Predictive model memory skyrockets

I am trying to generate a Bayesian Neural Net with Pyro, and feel as though I’m getting close. I can train and predict on a simple test dataset, however after training on my actual data ( aprox 1000 features) I cannot run through the Predictive model due to memory limitations. Even if I take the model off the GPU and attempt using the cpu the process eats up more than 125GiB of ram and will crash.

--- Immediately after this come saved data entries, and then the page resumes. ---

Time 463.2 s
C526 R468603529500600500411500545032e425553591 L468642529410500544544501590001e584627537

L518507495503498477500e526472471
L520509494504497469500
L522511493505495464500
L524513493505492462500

I suspect I am probably doing something very wrong in the model/guide architecture which might be causing this. Here is what I have, and would appreciate anyone pointing out where I’ve gone wrong…

# 
# A basic Linear Layer for Pyro, setup to try and learn the loc, and scale of Normally distributed weights and bias
# 
class PyroLinear(torch.nn.Linear, pyro.nn.PyroModule): 
    def __init__(self, in_features, out_features, device='cpu', **kwargs):
        super().__init__(in_features, out_features, **kwargs)
        mu = torch.randn_like( self.weight, device=device)
        sigma = torch.rand_like( self.weight, device=device) + 0.01
        self.weight = pyro.nn.PyroSample( pyro.distributions.Normal( mu, sigma).expand([self.out_features, self.in_features]).to_event(2))
        if self.bias is not None:
            mu = torch.randn_like( self.bias, device=device)
            sigma = torch.rand_like( self.bias, device=device) + 0.01
            self.bias = pyro.nn.PyroSample( pyro.distributions.Normal( mu, sigma).expand([self.out_features]).to_event(1))
            
    @property
    def device(self):
        if len( list(self.parameters())) > 0:
            return next(self.parameters()).device
        else:
            return 'cpu'

# 
# Helper function to create a PyroLinear Layer with activation function
# 
def layer_block( n_in, n_out, device='cpu'):
    return pyro.nn.PyroModule[ torch.nn.Sequential](
        PyroLinear(n_in, n_out, device=device),
        torch.nn.Tanh()
    )

# 
# My full model architecture with model/guide
# 
class NNet_Model(pyro.nn.PyroModule):
    def __init__(self, n_inputs=1,  h_layers=[20], scale=0.1, device='cpu'):
        super().__init__()
        self.predictive = None
        self.norm_scale = scale
        self.layer_sizes = [n_inputs, *h_layers]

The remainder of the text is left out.